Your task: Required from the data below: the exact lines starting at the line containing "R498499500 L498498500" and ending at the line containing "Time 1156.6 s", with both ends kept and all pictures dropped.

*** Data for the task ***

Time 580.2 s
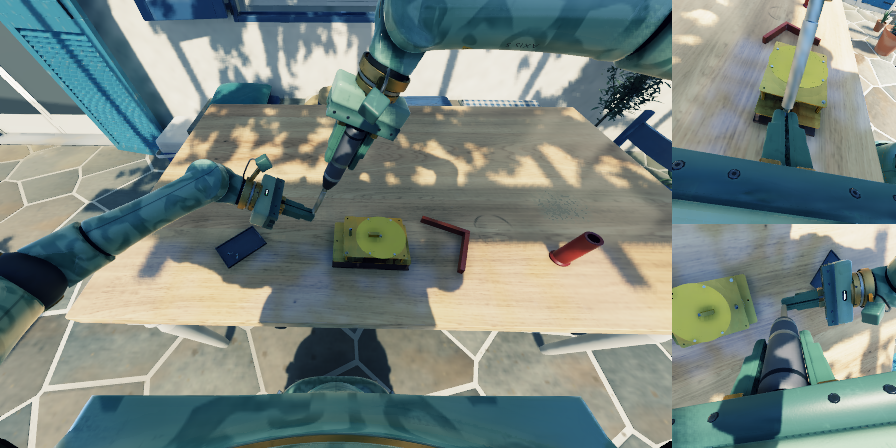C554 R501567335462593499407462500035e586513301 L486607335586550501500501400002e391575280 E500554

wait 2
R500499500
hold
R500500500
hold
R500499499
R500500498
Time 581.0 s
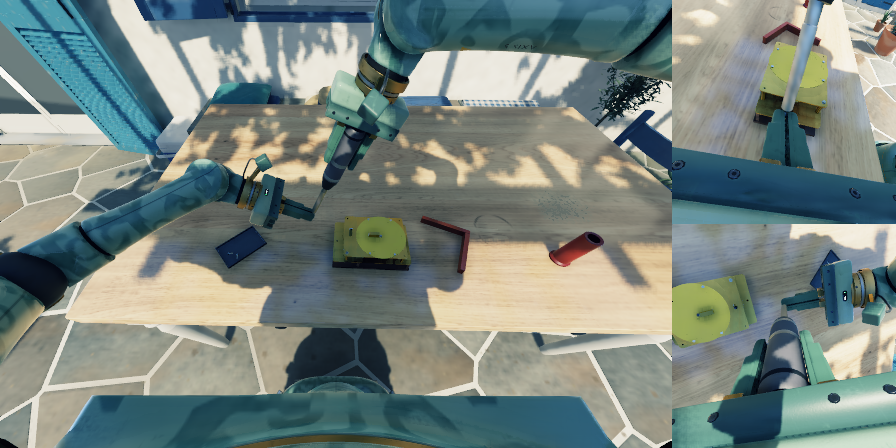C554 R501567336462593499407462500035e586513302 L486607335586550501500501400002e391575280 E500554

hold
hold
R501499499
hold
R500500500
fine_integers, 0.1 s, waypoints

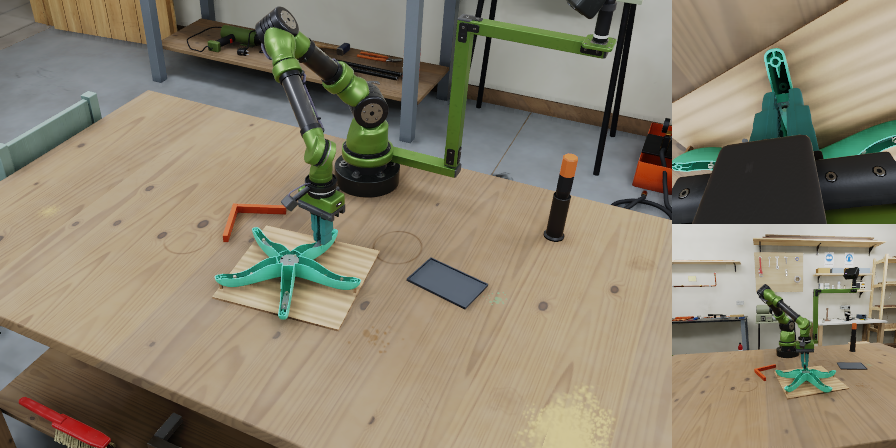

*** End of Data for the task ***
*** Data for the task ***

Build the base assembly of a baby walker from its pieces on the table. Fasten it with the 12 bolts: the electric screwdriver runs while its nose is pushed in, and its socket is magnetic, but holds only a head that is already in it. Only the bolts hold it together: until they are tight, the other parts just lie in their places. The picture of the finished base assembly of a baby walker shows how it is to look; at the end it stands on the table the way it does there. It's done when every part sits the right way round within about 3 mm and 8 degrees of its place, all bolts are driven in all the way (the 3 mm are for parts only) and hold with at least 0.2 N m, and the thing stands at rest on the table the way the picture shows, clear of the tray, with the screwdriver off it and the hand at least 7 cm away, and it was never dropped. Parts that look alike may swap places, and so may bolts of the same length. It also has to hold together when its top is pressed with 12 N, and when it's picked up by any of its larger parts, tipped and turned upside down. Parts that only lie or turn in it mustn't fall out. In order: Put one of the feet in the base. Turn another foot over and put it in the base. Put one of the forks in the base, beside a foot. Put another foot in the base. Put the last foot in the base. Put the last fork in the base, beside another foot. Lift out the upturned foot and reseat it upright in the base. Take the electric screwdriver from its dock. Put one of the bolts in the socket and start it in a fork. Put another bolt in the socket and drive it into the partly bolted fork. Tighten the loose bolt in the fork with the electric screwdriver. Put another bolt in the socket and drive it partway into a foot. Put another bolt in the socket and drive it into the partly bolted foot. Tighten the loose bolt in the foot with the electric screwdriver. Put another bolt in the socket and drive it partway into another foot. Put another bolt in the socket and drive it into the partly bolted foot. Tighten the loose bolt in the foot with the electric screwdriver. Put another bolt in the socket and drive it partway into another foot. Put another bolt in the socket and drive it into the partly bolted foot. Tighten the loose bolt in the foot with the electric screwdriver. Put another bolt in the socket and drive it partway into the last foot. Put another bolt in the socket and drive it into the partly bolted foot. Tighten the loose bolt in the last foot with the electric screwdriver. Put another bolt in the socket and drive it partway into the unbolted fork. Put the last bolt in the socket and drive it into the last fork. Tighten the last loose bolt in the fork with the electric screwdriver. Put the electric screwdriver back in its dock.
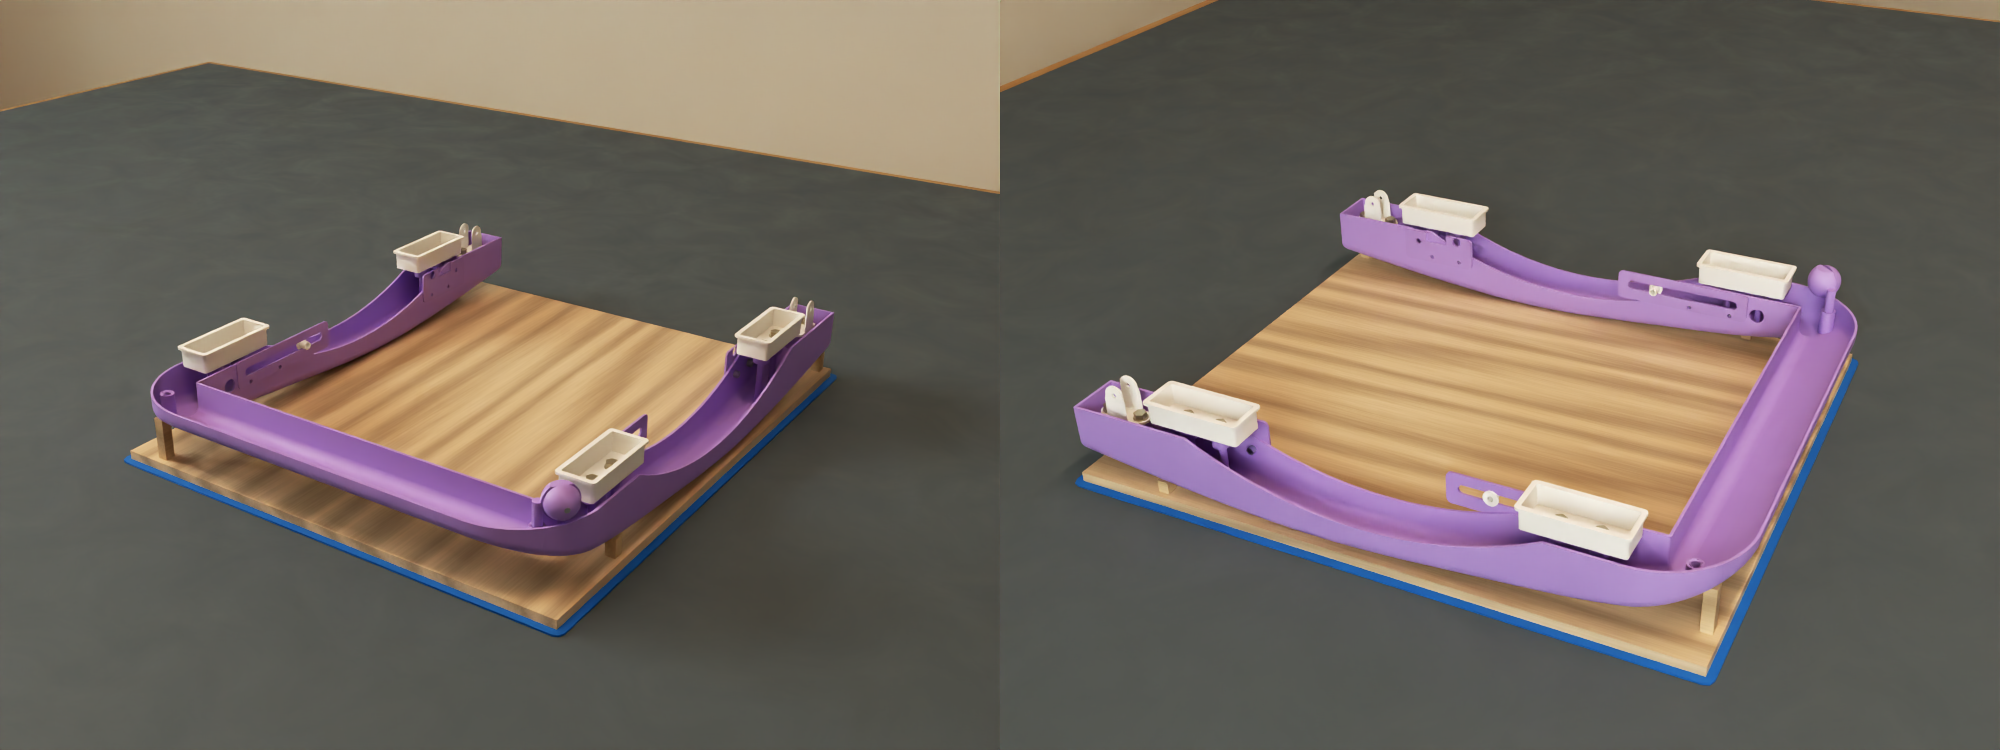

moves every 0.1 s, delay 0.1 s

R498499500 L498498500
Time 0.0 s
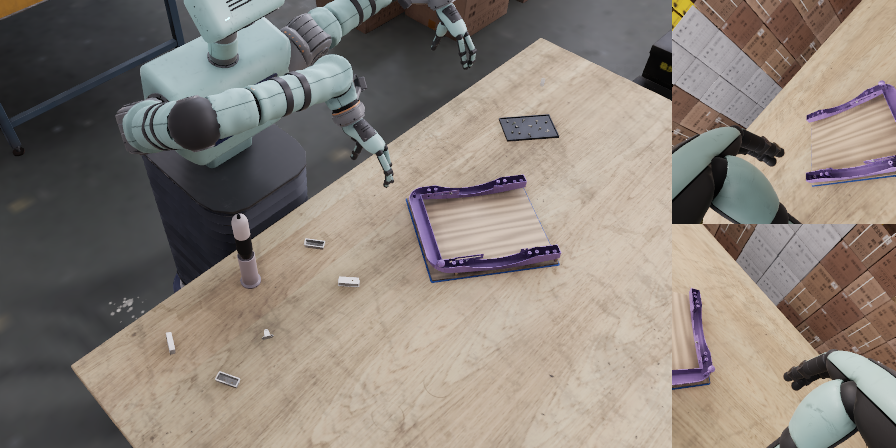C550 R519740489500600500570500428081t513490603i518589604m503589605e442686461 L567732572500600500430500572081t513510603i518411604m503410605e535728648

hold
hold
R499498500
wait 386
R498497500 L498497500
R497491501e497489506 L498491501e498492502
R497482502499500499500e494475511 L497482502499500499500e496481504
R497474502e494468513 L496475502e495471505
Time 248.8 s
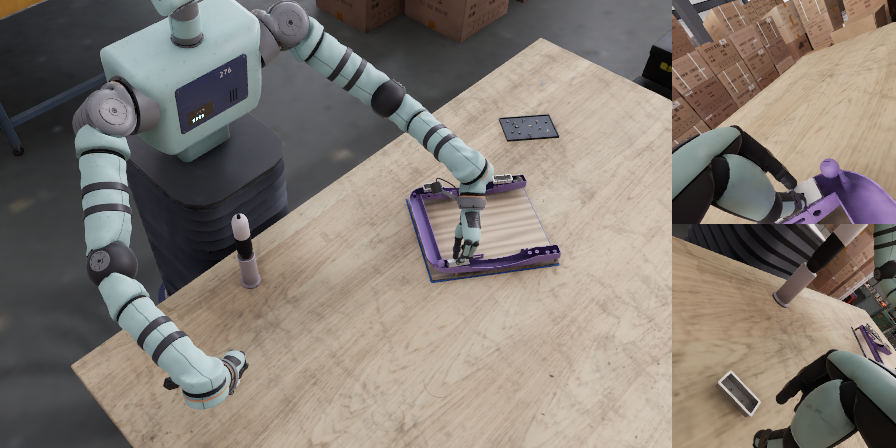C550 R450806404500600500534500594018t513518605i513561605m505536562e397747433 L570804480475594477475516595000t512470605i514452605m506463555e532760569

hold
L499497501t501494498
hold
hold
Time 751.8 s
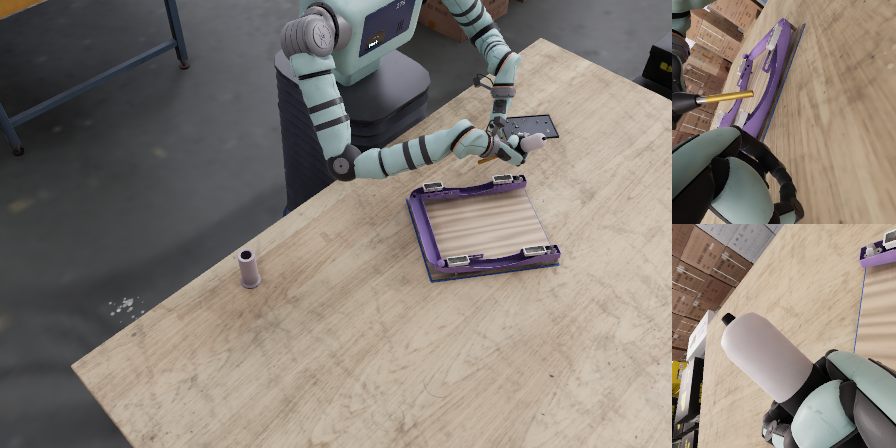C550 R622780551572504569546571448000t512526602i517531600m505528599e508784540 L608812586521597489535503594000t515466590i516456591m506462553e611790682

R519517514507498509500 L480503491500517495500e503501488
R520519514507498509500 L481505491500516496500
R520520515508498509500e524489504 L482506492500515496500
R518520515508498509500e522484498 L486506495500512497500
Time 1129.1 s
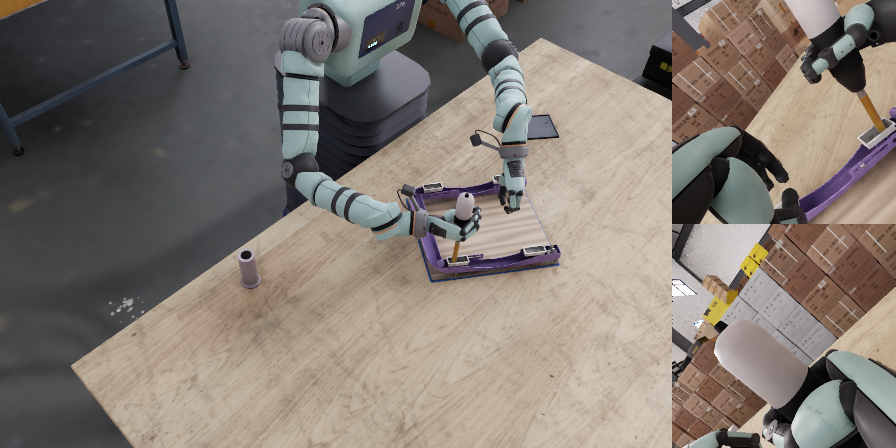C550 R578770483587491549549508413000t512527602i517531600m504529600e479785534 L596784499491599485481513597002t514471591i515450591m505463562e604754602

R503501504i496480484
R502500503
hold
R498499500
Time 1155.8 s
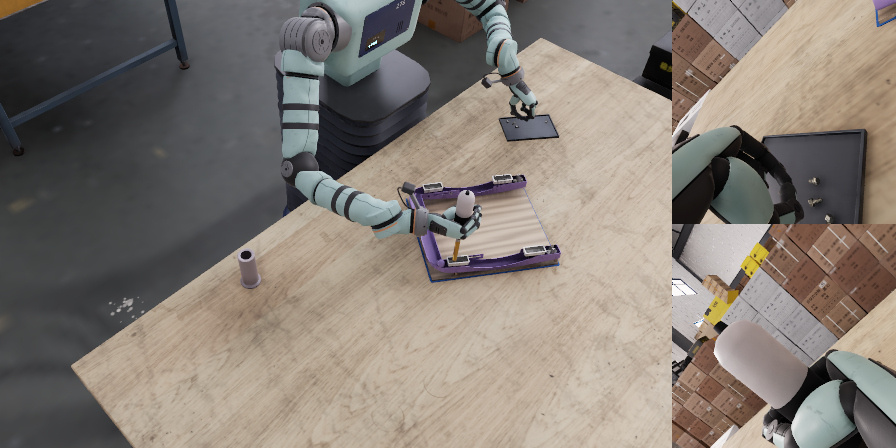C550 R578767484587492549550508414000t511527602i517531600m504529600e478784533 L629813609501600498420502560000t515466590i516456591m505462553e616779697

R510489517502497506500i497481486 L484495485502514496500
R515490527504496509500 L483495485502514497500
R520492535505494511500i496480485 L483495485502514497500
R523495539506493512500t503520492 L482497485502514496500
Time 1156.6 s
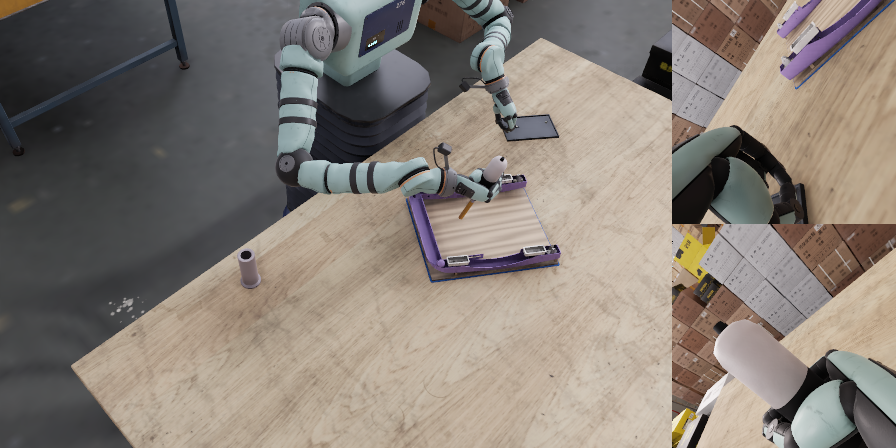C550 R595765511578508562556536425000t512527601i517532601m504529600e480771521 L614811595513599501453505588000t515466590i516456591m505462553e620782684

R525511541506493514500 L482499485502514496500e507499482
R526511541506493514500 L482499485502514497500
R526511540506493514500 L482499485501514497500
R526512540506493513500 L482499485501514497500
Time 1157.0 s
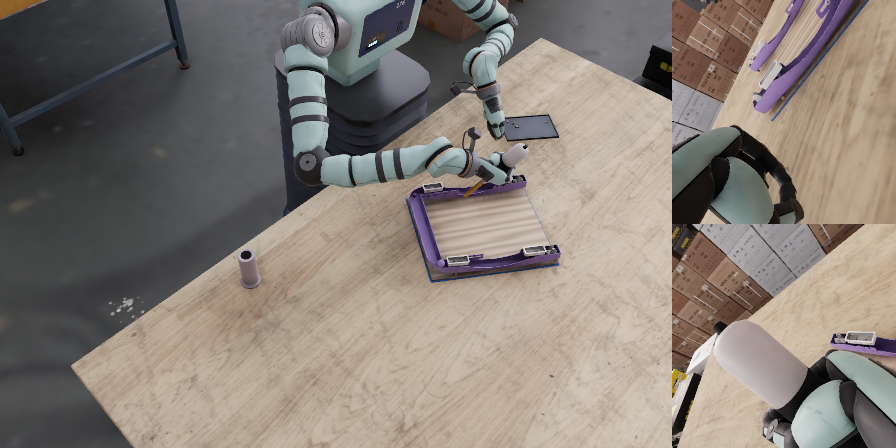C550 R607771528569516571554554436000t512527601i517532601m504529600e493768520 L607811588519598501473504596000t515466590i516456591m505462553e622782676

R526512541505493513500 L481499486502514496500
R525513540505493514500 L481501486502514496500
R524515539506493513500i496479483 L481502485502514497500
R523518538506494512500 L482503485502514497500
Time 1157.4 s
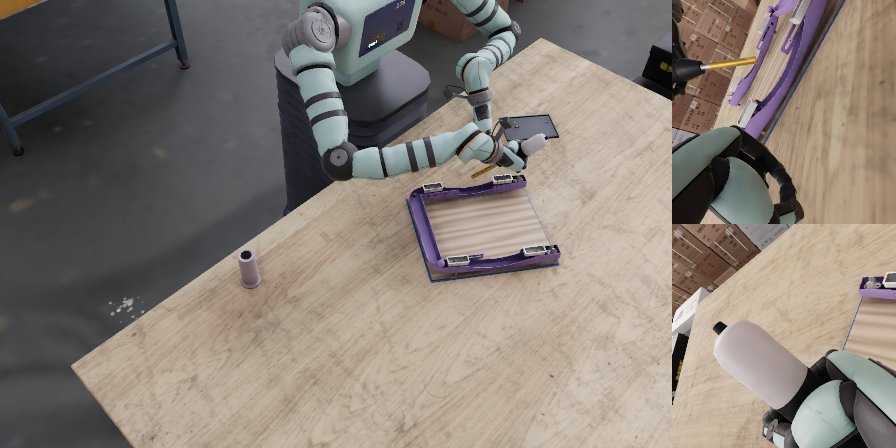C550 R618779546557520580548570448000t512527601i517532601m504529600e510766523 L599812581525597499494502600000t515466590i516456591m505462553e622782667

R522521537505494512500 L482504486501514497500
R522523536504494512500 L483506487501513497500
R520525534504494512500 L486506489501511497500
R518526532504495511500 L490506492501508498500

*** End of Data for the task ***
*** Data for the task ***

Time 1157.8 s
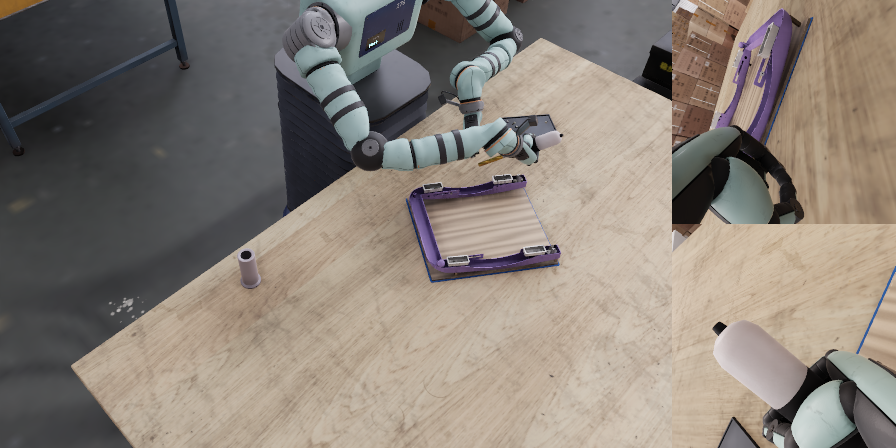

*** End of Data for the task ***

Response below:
R498499500 L498498500
Time 0.0 s
C550 R519740489500600500570500428081t513490603i518589604m503589605e442686461 L567732572500600500430500572081t513510603i518411604m503410605e535728648

hold
hold
R499498500
wait 386
R498497500 L498497500
R497491501e497489506 L498491501e498492502
R497482502499500499500e494475511 L497482502499500499500e496481504
R497474502e494468513 L496475502e495471505
Time 248.8 s
C550 R450806404500600500534500594018t513518605i513561605m505536562e397747433 L570804480475594477475516595000t512470605i514452605m506463555e532760569

hold
L499497501t501494498
hold
hold
Time 751.8 s
C550 R622780551572504569546571448000t512526602i517531600m505528599e508784540 L608812586521597489535503594000t515466590i516456591m506462553e611790682

R519517514507498509500 L480503491500517495500e503501488
R520519514507498509500 L481505491500516496500
R520520515508498509500e524489504 L482506492500515496500
R518520515508498509500e522484498 L486506495500512497500
Time 1129.1 s
C550 R578770483587491549549508413000t512527602i517531600m504529600e479785534 L596784499491599485481513597002t514471591i515450591m505463562e604754602

R503501504i496480484
R502500503
hold
R498499500
Time 1155.8 s
C550 R578767484587492549550508414000t511527602i517531600m504529600e478784533 L629813609501600498420502560000t515466590i516456591m505462553e616779697

R510489517502497506500i497481486 L484495485502514496500
R515490527504496509500 L483495485502514497500
R520492535505494511500i496480485 L483495485502514497500
R523495539506493512500t503520492 L482497485502514496500
Time 1156.6 s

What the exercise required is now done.